Blind Super-Resolution Kernel Estimation using an Internal-GAN (1909.06581v6)

Abstract: Super resolution (SR) methods typically assume that the low-resolution (LR) image was downscaled from the unknown high-resolution (HR) image by a fixed 'ideal' downscaling kernel (e.g. Bicubic downscaling). However, this is rarely the case in real LR images, in contrast to synthetically generated SR datasets. When the assumed downscaling kernel deviates from the true one, the performance of SR methods significantly deteriorates. This gave rise to Blind-SR - namely, SR when the downscaling kernel ("SR-kernel") is unknown. It was further shown that the true SR-kernel is the one that maximizes the recurrence of patches across scales of the LR image. In this paper we show how this powerful cross-scale recurrence property can be realized using Deep Internal Learning. We introduce "KernelGAN", an image-specific Internal-GAN, which trains solely on the LR test image at test time, and learns its internal distribution of patches. Its Generator is trained to produce a downscaled version of the LR test image, such that its Discriminator cannot distinguish between the patch distribution of the downscaled image, and the patch distribution of the original LR image. The Generator, once trained, constitutes the downscaling operation with the correct image-specific SR-kernel. KernelGAN is fully unsupervised, requires no training data other than the input image itself, and leads to state-of-the-art results in Blind-SR when plugged into existing SR algorithms.

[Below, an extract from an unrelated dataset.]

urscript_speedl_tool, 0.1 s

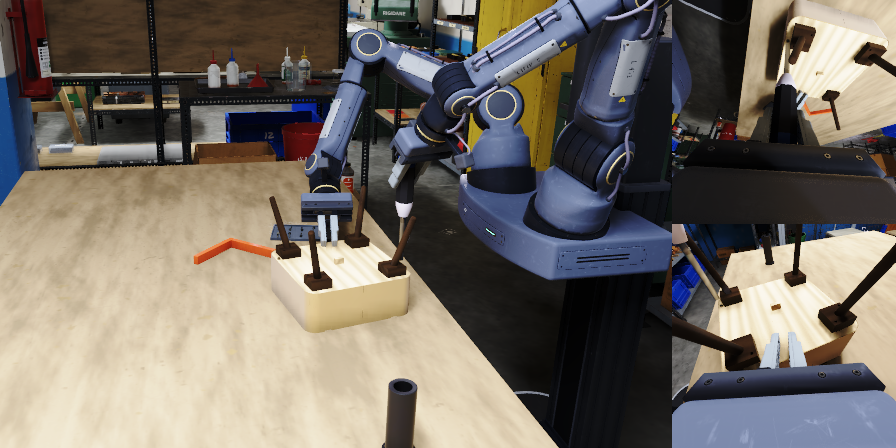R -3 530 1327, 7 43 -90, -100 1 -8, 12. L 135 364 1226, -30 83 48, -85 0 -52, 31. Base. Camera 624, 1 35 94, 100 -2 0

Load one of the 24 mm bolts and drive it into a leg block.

• The paper introduces KernelGAN, an unsupervised method that leverages an internal GAN to learn the unknown downscaling kernel from a single low-resolution image.
• It employs cross-scale patch recurrence with a deep linear network to improve convergence and enhance kernel estimation accuracy.
• KernelGAN achieves up to 1 dB improvement for 2× scaling and 0.47 dB for 4×, outperforming current state-of-the-art methods.

Blind Super-Resolution Kernel Estimation using an Internal-GAN

The paper presents a method for blind super-resolution (SR) kernel estimation, addressing the issue of unknown downscaling kernels in real-world low-resolution (LR) images. Traditional SR methods, typically trained on synthetically downscaled datasets using known kernels like bicubic, often falter when applied to LR images derived from unknown, non-ideal downscaling processes. The authors propose "KernelGAN," an unsupervised technique leveraging a single internal Generative Adversarial Network (GAN) that trains on the specific LR image in question during the test phase, learning the internal patch distribution of the image. This approach positions the method well within the broader context of internal learning frameworks, emphasizing its independence from external datasets.

Methodological Insights

The method exploits the property of cross-scale patch recurrence inherent in natural images. This concept, initially observed by Michaeli and Irani, states that the SR kernel maximizing patch similarity across image scales is likely the true downscaling kernel. KernelGAN implements this through an image-specific Internal-GAN composed of a generator $G$ and discriminator $D$, crafted to be fully convolutional. Here, $G$ learns a downscaled version of the LR image, which $D$ finds indistinguishable from the original LR image in terms of patch distribution. Crucially, $G$ is constructed as a deep linear network, an architectural choice driven by findings in optimization theory suggesting improved convergence benefits over single-layer representations.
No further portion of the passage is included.